学生時代に「三田文学」の編集に夢中となり大学を中退してしまう。その話のとき「このようなこと(中退の経緯)を公の場で話すのは初めてだ」とおっしゃっていた。こういった場はあまり得意ではない様子だ。表情も内容も堅くぎこちない感じがした。しかし内容は、自分をごまかさない実直さがにじみ出た好感の持てるものだった。
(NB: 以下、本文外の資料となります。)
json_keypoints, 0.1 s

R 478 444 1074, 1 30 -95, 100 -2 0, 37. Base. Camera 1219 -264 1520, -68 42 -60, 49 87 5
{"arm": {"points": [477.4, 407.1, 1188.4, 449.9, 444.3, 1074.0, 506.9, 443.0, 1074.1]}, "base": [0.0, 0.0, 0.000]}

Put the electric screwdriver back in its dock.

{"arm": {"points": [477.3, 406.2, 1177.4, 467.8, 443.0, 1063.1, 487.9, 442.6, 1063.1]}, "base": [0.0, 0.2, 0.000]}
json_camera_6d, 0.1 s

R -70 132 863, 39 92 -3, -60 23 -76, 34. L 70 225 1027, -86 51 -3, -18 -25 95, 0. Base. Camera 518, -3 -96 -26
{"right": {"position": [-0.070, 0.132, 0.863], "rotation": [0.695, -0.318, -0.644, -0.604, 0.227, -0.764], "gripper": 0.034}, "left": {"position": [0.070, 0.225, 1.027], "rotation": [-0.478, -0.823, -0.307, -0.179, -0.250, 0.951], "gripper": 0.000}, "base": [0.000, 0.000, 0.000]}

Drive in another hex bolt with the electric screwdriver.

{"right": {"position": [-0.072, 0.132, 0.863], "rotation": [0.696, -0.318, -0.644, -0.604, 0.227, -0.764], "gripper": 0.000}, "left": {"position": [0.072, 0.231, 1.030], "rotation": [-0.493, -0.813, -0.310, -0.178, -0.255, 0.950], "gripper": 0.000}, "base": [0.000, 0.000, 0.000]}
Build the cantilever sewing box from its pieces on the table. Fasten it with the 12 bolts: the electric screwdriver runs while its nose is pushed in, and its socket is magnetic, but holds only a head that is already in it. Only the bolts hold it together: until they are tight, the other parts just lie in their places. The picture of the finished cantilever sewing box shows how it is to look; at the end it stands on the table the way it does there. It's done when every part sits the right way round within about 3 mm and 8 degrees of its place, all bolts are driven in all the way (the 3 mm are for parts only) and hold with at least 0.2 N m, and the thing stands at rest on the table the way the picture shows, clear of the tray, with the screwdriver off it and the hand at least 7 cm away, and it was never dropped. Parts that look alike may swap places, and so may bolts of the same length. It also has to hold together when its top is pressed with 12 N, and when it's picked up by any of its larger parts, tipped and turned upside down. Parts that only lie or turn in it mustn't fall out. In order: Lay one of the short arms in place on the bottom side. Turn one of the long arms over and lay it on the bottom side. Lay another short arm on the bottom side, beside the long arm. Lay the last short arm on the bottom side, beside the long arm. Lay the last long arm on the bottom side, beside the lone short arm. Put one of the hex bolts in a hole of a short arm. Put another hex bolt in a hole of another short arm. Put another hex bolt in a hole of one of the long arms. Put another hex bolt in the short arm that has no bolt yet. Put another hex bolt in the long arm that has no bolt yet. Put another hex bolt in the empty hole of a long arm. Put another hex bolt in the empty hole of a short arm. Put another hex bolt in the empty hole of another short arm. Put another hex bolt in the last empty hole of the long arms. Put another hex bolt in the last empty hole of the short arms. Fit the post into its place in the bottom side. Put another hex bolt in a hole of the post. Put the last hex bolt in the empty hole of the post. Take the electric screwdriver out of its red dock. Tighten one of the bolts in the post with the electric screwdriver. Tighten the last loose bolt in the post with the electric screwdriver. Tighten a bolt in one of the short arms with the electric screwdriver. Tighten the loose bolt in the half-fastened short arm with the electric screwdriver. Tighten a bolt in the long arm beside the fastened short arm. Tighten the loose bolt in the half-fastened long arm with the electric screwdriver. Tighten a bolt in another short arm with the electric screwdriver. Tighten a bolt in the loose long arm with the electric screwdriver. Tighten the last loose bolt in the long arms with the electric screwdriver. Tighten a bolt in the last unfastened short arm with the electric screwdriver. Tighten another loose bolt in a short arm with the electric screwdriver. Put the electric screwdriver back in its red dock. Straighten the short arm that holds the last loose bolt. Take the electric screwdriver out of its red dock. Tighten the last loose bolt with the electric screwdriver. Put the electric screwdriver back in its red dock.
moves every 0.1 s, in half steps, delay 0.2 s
コピーライターの時代に広告と連動したF1特集企画を産経新聞に持ち込んだのがスポーツライターとなるきっかけとなった。1989年のことだ。当時、F1をほとんど取り上げない新聞への不満が西村氏を動かした。その後91年の日本グランプリあたりからモータースポーツのブームとなり、世界中を取材してまわる生活となる。2002年の日韓共催サッカーワールドカップの取材経験を機に歴史認識問題などに取り組むこととなる。サッカーの試合中に明らかに不公平と思われることが起きていても、何も報道されない、日韓友好に反するような事実は全く報道されない、それはおかしい。そんな思いが氏を動かした。広告コピー、スポーツ、そして国際問題と書く内容が大きく変るきっかけは西村氏の不満、怒り、疑問であり、そういった思いをごまかさず妥協しない氏の強さが大きな変化を実現したようだ。花田編集長が笑いながら「筆が遅い。納期を守らないんだょ」と紹介していたが、納得した記事が書けるまで粘るためなのだろう。こんな紹介のときにもニコリともせず緊張の様子だった。とても真面目な印象を受けた。